Deputy Political Commissar of the Shenyang Military Region
- In office November 1992 – April 1999
- Political Commissar: Song Keda Li Xinliang Jiang Futang

Personal details
- Born: July 1940 (age 85) Tianjin, China
- Party: Chinese Communist Party
- Alma mater: Hebei Normal College of Politics PLA Political College

Military service
- Allegiance: People's Republic of China
- Branch/service: People's Liberation Army Ground Force
- Years of service: 1961–1999
- Rank: Lieutenant general
- Commands: Shenyang Military Region

= Zhou Wenyuan =

Chinese Army general (born 1940)

Zhou Wenyuan (周文元 (Zhōu Wényuán); born July 1940) is a lieutenant general in the People's Liberation Army of China.

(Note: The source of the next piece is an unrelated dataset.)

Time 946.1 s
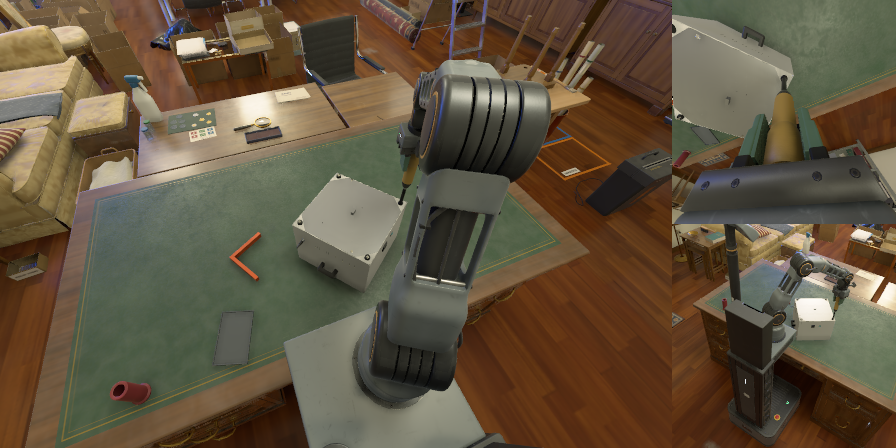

He was an alternate member of the 13th Central Committee of the Chinese Communist Party and a member of the 14th Central Committee of the Chinese Communist Party. He was a member of the 10th National Committee of the Chinese People's Political Consultative Conference.

==Biography==
Zhou was born in Tianjin, in July 1940 and graduated from Hebei Normal College of Politics and the PLA Political College. He enlisted in the People's Liberation Army (PLA) in July 1961, and joined the Chinese Communist Party (CCP) in April 1963. He served in the Shenyang Military Region for a long time. He was director of Political Department of the 23rd Group Army in 1983 and one year later became director of the Political Department of Dalian Army School. In March 1985, he was appointed deputy head of the People's Liberation Army General Political Department, in addition to serving as member of the Central Political and Legal Affairs Commission since March 1990. In November 1992, he was made deputy political commissar of the Shenyang Military Region, and served until April 1999.

He was promoted to the rank of major general (shaojiang) in September 1988 and lieutenant general (zhongjiang) in July 1990.